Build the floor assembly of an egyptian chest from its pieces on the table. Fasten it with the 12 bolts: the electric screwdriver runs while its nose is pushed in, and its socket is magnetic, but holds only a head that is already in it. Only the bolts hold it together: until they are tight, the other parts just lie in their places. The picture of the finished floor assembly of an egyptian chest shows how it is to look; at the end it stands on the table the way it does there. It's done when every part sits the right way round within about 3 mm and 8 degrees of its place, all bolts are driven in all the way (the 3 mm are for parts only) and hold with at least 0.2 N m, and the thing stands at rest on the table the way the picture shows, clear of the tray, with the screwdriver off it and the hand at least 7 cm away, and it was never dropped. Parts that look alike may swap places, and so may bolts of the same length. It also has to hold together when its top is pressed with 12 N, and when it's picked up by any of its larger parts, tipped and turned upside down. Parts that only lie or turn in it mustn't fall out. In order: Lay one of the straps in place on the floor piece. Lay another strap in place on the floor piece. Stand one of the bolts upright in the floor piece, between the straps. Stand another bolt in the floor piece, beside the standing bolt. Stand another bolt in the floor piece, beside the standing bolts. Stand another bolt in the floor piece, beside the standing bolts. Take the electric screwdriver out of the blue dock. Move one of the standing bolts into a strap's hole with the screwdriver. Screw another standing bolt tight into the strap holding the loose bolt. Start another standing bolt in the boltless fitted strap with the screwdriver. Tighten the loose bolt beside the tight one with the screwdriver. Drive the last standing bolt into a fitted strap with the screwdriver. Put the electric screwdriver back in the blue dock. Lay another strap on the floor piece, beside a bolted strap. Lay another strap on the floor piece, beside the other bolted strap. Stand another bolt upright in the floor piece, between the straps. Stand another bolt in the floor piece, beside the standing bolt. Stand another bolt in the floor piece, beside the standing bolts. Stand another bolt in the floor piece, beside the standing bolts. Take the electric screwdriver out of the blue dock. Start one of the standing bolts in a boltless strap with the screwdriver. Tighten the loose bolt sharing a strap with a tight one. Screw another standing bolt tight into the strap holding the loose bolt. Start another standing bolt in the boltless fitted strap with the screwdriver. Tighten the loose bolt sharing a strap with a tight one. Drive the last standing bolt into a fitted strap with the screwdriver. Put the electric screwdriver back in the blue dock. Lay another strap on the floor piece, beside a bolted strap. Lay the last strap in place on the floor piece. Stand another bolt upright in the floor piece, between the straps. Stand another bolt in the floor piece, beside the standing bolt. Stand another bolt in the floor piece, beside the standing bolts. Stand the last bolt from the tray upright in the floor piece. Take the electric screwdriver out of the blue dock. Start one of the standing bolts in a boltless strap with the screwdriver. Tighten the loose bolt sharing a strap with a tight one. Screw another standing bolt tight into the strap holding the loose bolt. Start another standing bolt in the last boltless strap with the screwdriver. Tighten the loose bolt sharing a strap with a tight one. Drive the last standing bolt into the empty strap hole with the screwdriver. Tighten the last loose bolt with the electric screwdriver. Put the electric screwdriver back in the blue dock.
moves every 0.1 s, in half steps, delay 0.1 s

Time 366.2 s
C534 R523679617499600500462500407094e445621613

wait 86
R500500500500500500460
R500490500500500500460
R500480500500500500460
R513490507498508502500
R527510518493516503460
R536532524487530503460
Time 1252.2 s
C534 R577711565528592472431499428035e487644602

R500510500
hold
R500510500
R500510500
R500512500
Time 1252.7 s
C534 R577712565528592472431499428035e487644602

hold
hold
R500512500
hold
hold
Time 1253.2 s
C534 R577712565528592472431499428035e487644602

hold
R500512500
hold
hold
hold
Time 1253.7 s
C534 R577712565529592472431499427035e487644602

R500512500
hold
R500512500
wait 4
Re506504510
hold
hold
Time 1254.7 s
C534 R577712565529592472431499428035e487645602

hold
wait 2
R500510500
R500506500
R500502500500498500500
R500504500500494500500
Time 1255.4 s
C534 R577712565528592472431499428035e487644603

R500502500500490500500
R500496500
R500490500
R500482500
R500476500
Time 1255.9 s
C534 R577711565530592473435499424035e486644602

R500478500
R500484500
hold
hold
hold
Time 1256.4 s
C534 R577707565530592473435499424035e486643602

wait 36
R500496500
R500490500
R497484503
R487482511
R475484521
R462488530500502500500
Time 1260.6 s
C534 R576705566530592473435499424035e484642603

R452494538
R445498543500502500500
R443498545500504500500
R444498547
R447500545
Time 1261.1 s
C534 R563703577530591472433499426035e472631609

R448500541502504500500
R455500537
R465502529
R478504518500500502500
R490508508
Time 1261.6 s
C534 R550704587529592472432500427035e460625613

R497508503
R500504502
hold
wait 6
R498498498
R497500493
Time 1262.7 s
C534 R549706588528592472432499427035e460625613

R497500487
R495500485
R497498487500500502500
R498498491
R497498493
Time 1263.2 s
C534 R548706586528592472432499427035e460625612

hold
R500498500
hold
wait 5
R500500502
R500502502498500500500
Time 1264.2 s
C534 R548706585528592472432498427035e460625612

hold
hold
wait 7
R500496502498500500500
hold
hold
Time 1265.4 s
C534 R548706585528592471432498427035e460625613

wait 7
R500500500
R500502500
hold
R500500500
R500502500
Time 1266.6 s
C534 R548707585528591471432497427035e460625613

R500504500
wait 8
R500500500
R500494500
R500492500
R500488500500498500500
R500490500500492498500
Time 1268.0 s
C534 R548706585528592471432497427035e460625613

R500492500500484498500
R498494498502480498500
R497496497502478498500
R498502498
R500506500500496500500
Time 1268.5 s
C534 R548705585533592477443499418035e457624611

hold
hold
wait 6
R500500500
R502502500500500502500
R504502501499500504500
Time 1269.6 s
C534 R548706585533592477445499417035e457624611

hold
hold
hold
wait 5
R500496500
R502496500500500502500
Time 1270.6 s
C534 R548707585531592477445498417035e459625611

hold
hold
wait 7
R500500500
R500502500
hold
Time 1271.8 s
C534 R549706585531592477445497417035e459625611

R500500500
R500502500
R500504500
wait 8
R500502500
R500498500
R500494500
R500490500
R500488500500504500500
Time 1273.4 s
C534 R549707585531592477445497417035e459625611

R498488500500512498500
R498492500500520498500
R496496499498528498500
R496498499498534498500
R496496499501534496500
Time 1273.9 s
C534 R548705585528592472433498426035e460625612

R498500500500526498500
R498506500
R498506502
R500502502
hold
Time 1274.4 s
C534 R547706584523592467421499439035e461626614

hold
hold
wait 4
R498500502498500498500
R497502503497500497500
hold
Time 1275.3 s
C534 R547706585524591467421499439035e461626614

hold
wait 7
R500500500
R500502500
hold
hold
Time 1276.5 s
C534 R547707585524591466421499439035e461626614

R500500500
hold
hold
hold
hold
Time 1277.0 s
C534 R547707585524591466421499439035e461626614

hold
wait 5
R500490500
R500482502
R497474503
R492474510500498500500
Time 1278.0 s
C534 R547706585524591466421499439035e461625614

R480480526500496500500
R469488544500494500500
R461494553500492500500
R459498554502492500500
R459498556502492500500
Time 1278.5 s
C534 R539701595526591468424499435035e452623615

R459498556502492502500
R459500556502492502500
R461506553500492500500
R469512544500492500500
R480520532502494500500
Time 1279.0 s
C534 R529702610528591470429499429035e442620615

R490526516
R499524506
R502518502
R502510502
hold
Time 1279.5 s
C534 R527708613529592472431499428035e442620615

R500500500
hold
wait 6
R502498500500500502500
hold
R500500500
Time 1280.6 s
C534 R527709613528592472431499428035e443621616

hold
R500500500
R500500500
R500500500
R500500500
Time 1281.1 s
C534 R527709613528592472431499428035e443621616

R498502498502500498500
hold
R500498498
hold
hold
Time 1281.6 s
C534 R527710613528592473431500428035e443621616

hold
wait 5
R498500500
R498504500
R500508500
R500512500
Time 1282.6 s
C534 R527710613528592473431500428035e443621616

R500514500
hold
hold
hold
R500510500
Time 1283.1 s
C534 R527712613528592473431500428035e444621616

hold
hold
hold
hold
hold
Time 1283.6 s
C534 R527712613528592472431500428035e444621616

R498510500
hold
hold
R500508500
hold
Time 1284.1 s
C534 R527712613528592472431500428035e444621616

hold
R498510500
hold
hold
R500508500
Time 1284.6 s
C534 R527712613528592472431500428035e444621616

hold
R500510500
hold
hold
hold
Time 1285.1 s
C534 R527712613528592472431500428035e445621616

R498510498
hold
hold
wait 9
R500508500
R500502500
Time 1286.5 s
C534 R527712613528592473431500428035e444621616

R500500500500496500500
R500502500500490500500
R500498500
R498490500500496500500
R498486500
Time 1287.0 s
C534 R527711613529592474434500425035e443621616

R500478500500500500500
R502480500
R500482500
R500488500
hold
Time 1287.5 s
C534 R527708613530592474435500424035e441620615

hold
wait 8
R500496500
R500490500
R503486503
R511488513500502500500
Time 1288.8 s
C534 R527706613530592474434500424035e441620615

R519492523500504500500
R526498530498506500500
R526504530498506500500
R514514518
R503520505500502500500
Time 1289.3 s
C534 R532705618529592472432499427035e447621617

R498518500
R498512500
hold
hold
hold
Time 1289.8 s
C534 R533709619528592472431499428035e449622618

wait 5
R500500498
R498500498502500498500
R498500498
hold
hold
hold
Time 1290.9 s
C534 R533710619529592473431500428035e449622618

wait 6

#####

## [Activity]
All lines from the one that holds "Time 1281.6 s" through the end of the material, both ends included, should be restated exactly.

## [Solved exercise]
Time 1281.6 s
C534 R527710613528592473431500428035e443621616

hold
wait 5
R498500500
R498504500
R500508500
R500512500
Time 1282.6 s
C534 R527710613528592473431500428035e443621616

R500514500
hold
hold
hold
R500510500
Time 1283.1 s
C534 R527712613528592473431500428035e444621616

hold
hold
hold
hold
hold
Time 1283.6 s
C534 R527712613528592472431500428035e444621616

R498510500
hold
hold
R500508500
hold
Time 1284.1 s
C534 R527712613528592472431500428035e444621616

hold
R498510500
hold
hold
R500508500
Time 1284.6 s
C534 R527712613528592472431500428035e444621616

hold
R500510500
hold
hold
hold
Time 1285.1 s
C534 R527712613528592472431500428035e445621616

R498510498
hold
hold
wait 9
R500508500
R500502500
Time 1286.5 s
C534 R527712613528592473431500428035e444621616

R500500500500496500500
R500502500500490500500
R500498500
R498490500500496500500
R498486500
Time 1287.0 s
C534 R527711613529592474434500425035e443621616

R500478500500500500500
R502480500
R500482500
R500488500
hold
Time 1287.5 s
C534 R527708613530592474435500424035e441620615

hold
wait 8
R500496500
R500490500
R503486503
R511488513500502500500
Time 1288.8 s
C534 R527706613530592474434500424035e441620615

R519492523500504500500
R526498530498506500500
R526504530498506500500
R514514518
R503520505500502500500
Time 1289.3 s
C534 R532705618529592472432499427035e447621617

R498518500
R498512500
hold
hold
hold
Time 1289.8 s
C534 R533709619528592472431499428035e449622618

wait 5
R500500498
R498500498502500498500
R498500498
hold
hold
hold
Time 1290.9 s
C534 R533710619529592473431500428035e449622618

wait 6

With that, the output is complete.